Im Abschlussbericht der Ehrenamtskommission steht dazu auf Seite 27 – ich zitiere –:

„Die Transparenz der Arbeit von Rat und Verwaltung ist ein wichtiges Anliegen. Live-Übertragungen von Sitzungen (Streaming) können dazu beitragen, die Transparenz zu erhöhen. Hierfür ist nach derzeitiger Rechtsauffassung die Einwilligung aller Mitglieder der kommunalen Vertretung einzuholen … Die Arbeitsgruppe regt an, die Rechtsgrundlagen für Livestreams aus kommunalen Gremien zu prüfen und zu präzisieren.“

Diese Prüfung ist bisher nicht erfolgt, und auch in dem Gesetzentwurf von Rot-Grün mit dem Namen „Gesetz zur Stärkung der kommunalen Selbstverwaltung“, das wir gleich noch behandeln werden, ist

dazu nichts enthalten. Deshalb haben wir unseren Entwurf hier heute zur Abstimmung gestellt.

Ich möchte kurz auf die Kritikpunkte eingehen, die eben genannt worden sind.

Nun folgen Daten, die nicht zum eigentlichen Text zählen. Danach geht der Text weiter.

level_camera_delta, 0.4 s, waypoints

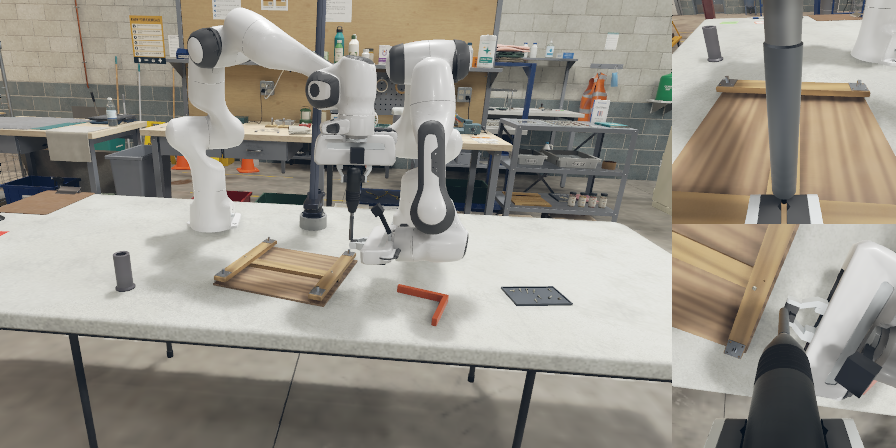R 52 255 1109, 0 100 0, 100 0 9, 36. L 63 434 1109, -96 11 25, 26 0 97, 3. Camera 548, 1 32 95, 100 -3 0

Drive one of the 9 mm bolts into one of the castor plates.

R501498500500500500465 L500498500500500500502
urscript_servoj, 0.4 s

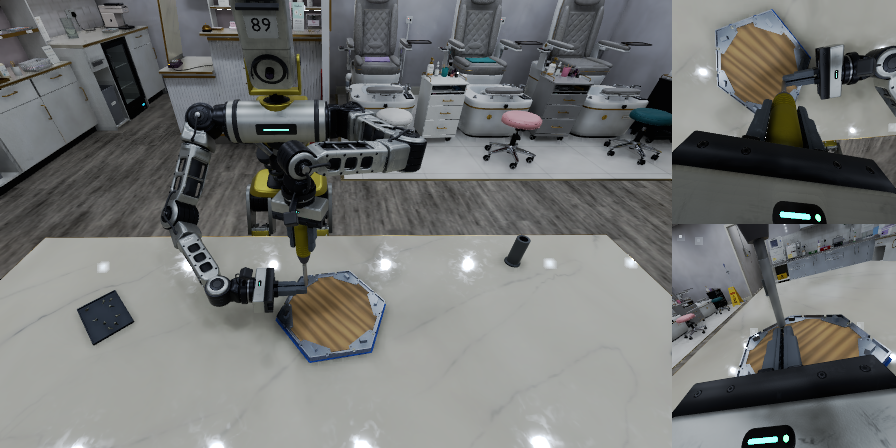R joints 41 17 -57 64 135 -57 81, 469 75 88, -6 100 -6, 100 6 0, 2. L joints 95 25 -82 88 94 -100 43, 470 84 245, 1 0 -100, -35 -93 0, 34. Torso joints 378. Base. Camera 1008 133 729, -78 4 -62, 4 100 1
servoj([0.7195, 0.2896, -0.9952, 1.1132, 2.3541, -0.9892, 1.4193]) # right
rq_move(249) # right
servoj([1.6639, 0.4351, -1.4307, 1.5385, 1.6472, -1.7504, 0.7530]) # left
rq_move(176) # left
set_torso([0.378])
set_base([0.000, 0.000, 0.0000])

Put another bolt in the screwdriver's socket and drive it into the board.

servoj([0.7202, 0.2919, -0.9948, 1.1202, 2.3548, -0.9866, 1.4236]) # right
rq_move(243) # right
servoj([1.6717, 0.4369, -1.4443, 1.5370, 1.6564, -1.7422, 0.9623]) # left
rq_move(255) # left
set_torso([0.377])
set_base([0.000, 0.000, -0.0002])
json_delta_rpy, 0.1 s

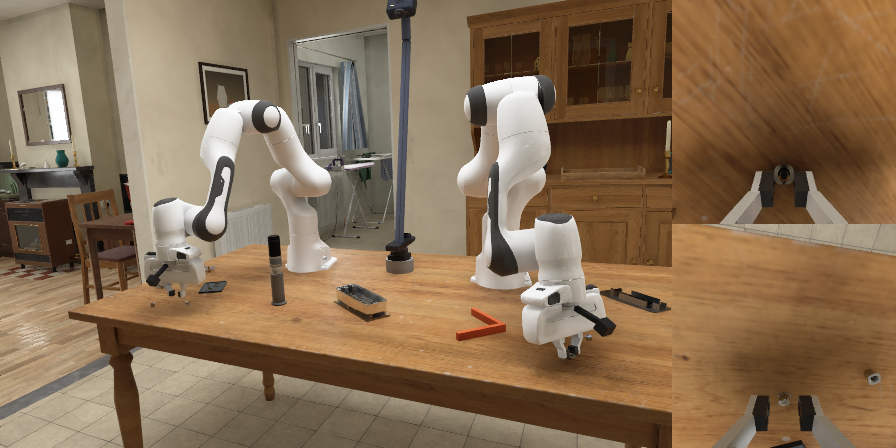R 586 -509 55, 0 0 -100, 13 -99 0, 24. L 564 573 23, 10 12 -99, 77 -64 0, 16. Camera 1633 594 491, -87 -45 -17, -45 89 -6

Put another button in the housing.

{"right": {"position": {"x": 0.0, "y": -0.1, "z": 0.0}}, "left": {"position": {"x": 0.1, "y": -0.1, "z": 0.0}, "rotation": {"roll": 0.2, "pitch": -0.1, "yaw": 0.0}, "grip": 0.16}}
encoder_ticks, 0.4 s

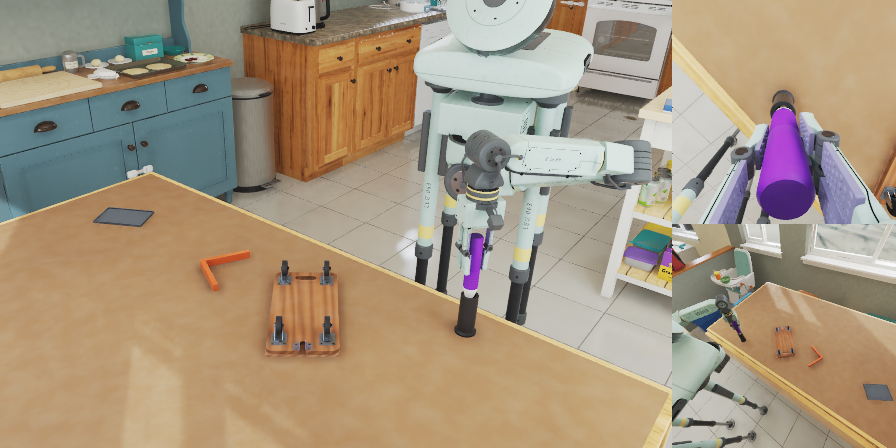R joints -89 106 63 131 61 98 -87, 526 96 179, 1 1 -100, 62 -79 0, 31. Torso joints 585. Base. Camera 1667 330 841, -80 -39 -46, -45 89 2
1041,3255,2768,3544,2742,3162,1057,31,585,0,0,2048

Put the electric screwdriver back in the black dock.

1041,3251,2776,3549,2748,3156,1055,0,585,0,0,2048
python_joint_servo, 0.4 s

Der Klassiker: Das gibt es doch schon, das brauchen wir nicht. – Das sogenannte Rats-TV gibt es tatsächlich in einigen Städten und Gemeinden, und ich glaube, das ist unter anderem auch dem Einfluss der Piraten zu verdanken. Nicht nur hier im Landtag gibt es seit dieser Legislaturperiode wesentlich mehr Sitzungen, die im Internet übertragen werden, auch seit den Kommunalwahlen gibt es durch die über 130 Mandatsträger der Piraten in den Räten viele Initiativen zum Streaming, und viele wurden auch mehrheitlich angenommen. Das ist gut und wichtig.